As hipóteses defendem um princípio sobre-racionalista e sobre-realista (surréaliste) para tentar compreender os fenómenos; porque, para perseguir e compreender as migalhas essenciais do real, temos de nos afastar para as essências do campo mais racional, talvez mais abstrato mas simultaneamente mais emocional: no limite da linguagem, ou seja, no escavar das ideias e das emoções mais profundas. Apenas na ficção, que no romance em análise obriga a uma profunda leitura de todos os sinais transformadores, se pode encontrar uma certa analogia com a ciência dita fundamental essencialmente ligada à concepção de teorias como as acima afloradas na tentativa de conhecer e compreender a essência do universo em que vivemos.

De facto, procura-se, no segundo painel deste romance, descobrir os vestígios desse “dia inicial inteiro e limpo”27 - andando para trás num tempo que se torna, por vezes,

ziguezagueante e improvável ao senso comum. A partir de migalhas residuais ainda presentes, trinta anos depois, nos interstícios porosos das calçadas de Lisboa, procuram-se os momentos fundadores e persegue-se a senda de uma certa pureza original.

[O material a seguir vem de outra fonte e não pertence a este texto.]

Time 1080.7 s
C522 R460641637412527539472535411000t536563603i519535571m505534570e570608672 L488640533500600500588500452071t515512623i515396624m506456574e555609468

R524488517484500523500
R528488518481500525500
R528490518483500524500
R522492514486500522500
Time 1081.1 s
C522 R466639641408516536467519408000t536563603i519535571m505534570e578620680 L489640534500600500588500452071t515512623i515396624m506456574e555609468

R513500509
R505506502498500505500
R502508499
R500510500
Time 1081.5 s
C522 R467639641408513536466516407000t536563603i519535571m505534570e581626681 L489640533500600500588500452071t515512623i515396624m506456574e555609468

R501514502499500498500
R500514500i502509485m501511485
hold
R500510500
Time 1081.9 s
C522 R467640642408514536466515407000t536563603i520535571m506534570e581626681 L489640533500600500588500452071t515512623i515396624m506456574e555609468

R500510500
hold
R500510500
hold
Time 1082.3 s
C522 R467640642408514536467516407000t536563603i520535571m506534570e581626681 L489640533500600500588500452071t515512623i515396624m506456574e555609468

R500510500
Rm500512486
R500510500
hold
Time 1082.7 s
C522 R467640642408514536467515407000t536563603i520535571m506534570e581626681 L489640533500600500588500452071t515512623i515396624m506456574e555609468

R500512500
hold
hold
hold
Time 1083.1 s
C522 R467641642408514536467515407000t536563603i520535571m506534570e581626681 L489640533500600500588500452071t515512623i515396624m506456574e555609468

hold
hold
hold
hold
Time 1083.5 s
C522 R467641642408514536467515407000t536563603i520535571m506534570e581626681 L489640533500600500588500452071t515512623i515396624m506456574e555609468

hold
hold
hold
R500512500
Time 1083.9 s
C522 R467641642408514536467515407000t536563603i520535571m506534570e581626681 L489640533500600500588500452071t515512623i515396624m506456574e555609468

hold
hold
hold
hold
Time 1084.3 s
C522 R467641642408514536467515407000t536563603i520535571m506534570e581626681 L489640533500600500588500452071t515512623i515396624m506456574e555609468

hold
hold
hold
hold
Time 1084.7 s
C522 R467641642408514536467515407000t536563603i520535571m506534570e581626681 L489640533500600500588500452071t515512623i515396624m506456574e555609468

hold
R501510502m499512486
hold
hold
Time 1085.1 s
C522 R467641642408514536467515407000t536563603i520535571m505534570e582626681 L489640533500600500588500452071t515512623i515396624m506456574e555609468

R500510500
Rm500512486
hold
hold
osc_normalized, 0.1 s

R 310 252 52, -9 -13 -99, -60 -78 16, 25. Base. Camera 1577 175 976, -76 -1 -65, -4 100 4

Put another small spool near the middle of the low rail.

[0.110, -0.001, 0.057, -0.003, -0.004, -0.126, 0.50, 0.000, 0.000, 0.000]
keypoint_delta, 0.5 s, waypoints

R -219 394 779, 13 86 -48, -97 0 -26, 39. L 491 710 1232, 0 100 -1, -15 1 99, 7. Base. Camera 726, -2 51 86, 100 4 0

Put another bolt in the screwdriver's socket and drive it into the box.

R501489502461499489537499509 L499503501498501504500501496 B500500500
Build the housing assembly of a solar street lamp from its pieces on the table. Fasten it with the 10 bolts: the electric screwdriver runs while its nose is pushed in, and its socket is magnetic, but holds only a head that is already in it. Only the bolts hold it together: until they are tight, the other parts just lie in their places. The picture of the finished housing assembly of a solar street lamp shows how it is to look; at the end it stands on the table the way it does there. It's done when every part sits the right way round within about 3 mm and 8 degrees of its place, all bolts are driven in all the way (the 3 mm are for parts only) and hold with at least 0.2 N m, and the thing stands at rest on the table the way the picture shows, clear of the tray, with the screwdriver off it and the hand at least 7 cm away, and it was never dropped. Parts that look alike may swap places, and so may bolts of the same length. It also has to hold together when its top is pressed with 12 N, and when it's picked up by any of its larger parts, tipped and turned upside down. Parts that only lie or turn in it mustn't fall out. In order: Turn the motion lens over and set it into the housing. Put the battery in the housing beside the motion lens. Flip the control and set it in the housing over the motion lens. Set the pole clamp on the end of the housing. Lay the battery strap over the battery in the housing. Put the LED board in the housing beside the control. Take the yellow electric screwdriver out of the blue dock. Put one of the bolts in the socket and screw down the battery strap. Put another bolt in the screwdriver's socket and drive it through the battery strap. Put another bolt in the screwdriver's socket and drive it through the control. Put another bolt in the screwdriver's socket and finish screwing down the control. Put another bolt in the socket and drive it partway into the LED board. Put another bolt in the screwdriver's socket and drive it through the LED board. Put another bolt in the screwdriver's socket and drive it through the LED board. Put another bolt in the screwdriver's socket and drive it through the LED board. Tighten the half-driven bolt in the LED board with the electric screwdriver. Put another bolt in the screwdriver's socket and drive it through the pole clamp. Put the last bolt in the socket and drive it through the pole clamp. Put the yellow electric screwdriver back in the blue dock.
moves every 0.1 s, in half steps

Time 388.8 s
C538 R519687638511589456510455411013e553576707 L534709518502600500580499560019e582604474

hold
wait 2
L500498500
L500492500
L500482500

Em entrevista sobre o romance, a problemática da transfiguração do real é clarificada por Lídia Jorge na revista Colóquio-Letras onde pode ler-se: “O que eu quero dizer é que o imaginário sempre parte do real. São migalhas do real, partículas daqui e dali que de súbito se isolam e assumem um empolgamento desmesurado” (Gastão, 2015:143). Perseguem-se as partículas vestigiais de um real já contaminado de enganos e constrói-se uma narrativa multifacetada, que reconfigura o tempo, procurando desocultar as origens. A pesquisa será efectuada através do escavar das memórias significativas, que vão emergindo do discurso das várias personagens e das reflexões sistemáticas da equipa de jornalistas, filtrando tudo o que é acessório na procura de uma essência que não vai, porém, ignorar as críticas, os desencantos e os ruídos perturbadores que o passar do tempo arrastou consigo. O que

46 parece ser o âmago dos acontecimentos irá transportar-se para o presente, assumindo-se um emaranhado de sombras que as vidas foram produzindo. Procurar-se-á, na sobreposição de pontos de vista testemunhais diferentes e de diferentes referenciais de análise, encontrar o fundamento e o sentido dos factos. Ou seja, o romance vai deslindar e perseguir o caminho dos ténues fios particulados de luz que podem revelar o essencial desse passado no seu transporte luminoso a um desejado futuro. A luz emergirá também de uma certa fotografia e do âmago dos que nela são retratados e será, de certa forma, sujeita a um registo espectroscópico, deixando assim revelar a estrutura fina da matéria em análise.